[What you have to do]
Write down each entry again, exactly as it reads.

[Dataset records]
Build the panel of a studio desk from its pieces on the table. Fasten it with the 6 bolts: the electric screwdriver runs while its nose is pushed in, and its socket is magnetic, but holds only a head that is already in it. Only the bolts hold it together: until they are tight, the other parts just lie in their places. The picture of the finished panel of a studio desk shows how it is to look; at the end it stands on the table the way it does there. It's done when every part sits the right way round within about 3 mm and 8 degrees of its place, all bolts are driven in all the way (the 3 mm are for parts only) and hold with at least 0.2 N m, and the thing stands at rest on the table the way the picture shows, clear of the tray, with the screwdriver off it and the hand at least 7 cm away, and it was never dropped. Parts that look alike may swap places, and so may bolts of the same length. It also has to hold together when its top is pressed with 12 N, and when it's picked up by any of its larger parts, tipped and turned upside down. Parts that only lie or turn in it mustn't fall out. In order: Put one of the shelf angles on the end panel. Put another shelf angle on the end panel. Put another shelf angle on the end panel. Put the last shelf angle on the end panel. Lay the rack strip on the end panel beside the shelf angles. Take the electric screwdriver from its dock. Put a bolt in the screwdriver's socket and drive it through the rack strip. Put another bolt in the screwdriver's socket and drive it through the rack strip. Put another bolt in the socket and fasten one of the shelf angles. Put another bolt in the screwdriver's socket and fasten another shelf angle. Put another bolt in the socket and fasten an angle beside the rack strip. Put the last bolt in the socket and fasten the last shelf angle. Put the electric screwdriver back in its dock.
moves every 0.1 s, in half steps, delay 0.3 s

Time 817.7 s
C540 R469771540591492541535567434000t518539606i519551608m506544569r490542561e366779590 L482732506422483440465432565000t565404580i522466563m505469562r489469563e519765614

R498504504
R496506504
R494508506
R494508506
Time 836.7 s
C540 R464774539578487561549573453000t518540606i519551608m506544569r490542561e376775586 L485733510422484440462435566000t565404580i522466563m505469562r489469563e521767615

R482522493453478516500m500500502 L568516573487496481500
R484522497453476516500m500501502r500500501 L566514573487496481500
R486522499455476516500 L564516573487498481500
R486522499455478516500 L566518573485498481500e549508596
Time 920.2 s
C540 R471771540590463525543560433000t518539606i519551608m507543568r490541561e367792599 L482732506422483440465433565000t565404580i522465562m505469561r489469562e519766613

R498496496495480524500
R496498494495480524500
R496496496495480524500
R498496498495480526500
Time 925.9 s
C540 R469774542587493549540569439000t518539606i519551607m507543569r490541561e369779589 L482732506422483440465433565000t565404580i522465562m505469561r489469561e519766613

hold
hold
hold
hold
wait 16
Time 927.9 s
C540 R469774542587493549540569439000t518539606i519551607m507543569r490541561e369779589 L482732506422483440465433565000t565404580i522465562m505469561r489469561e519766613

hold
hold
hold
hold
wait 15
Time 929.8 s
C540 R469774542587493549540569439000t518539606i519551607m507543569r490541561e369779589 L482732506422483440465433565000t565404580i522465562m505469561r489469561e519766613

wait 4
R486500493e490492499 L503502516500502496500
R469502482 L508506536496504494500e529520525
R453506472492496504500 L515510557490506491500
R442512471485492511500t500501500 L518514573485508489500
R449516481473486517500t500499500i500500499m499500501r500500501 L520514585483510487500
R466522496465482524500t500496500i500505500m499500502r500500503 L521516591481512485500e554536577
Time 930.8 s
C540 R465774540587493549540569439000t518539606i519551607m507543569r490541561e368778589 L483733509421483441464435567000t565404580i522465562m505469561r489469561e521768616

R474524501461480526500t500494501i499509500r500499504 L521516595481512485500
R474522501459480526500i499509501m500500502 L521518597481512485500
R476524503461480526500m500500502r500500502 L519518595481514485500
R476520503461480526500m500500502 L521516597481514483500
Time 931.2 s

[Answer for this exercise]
Build the panel of a studio desk from its pieces on the table. Fasten it with the 6 bolts: the electric screwdriver runs while its nose is pushed in, and its socket is magnetic, but holds only a head that is already in it. Only the bolts hold it together: until they are tight, the other parts just lie in their places. The picture of the finished panel of a studio desk shows how it is to look; at the end it stands on the table the way it does there. It's done when every part sits the right way round within about 3 mm and 8 degrees of its place, all bolts are driven in all the way (the 3 mm are for parts only) and hold with at least 0.2 N m, and the thing stands at rest on the table the way the picture shows, clear of the tray, with the screwdriver off it and the hand at least 7 cm away, and it was never dropped. Parts that look alike may swap places, and so may bolts of the same length. It also has to hold together when its top is pressed with 12 N, and when it's picked up by any of its larger parts, tipped and turned upside down. Parts that only lie or turn in it mustn't fall out. In order: Put one of the shelf angles on the end panel. Put another shelf angle on the end panel. Put another shelf angle on the end panel. Put the last shelf angle on the end panel. Lay the rack strip on the end panel beside the shelf angles. Take the electric screwdriver from its dock. Put a bolt in the screwdriver's socket and drive it through the rack strip. Put another bolt in the screwdriver's socket and drive it through the rack strip. Put another bolt in the socket and fasten one of the shelf angles. Put another bolt in the screwdriver's socket and fasten another shelf angle. Put another bolt in the socket and fasten an angle beside the rack strip. Put the last bolt in the socket and fasten the last shelf angle. Put the electric screwdriver back in its dock.
moves every 0.1 s, in half steps, delay 0.3 s

Time 817.7 s
C540 R469771540591492541535567434000t518539606i519551608m506544569r490542561e366779590 L482732506422483440465432565000t565404580i522466563m505469562r489469563e519765614

R498504504
R496506504
R494508506
R494508506
Time 836.7 s
C540 R464774539578487561549573453000t518540606i519551608m506544569r490542561e376775586 L485733510422484440462435566000t565404580i522466563m505469562r489469563e521767615

R482522493453478516500m500500502 L568516573487496481500
R484522497453476516500m500501502r500500501 L566514573487496481500
R486522499455476516500 L564516573487498481500
R486522499455478516500 L566518573485498481500e549508596
Time 920.2 s
C540 R471771540590463525543560433000t518539606i519551608m507543568r490541561e367792599 L482732506422483440465433565000t565404580i522465562m505469561r489469562e519766613

R498496496495480524500
R496498494495480524500
R496496496495480524500
R498496498495480526500
Time 925.9 s
C540 R469774542587493549540569439000t518539606i519551607m507543569r490541561e369779589 L482732506422483440465433565000t565404580i522465562m505469561r489469561e519766613

hold
hold
hold
hold
wait 16
Time 927.9 s
C540 R469774542587493549540569439000t518539606i519551607m507543569r490541561e369779589 L482732506422483440465433565000t565404580i522465562m505469561r489469561e519766613

hold
hold
hold
hold
wait 15
Time 929.8 s
C540 R469774542587493549540569439000t518539606i519551607m507543569r490541561e369779589 L482732506422483440465433565000t565404580i522465562m505469561r489469561e519766613

wait 4
R486500493e490492499 L503502516500502496500
R469502482 L508506536496504494500e529520525
R453506472492496504500 L515510557490506491500
R442512471485492511500t500501500 L518514573485508489500
R449516481473486517500t500499500i500500499m499500501r500500501 L520514585483510487500
R466522496465482524500t500496500i500505500m499500502r500500503 L521516591481512485500e554536577
Time 930.8 s
C540 R465774540587493549540569439000t518539606i519551607m507543569r490541561e368778589 L483733509421483441464435567000t565404580i522465562m505469561r489469561e521768616

R474524501461480526500t500494501i499509500r500499504 L521516595481512485500
R474522501459480526500i499509501m500500502 L521518597481512485500
R476524503461480526500m500500502r500500502 L519518595481514485500
R476520503461480526500m500500502 L521516597481514483500
Time 931.2 s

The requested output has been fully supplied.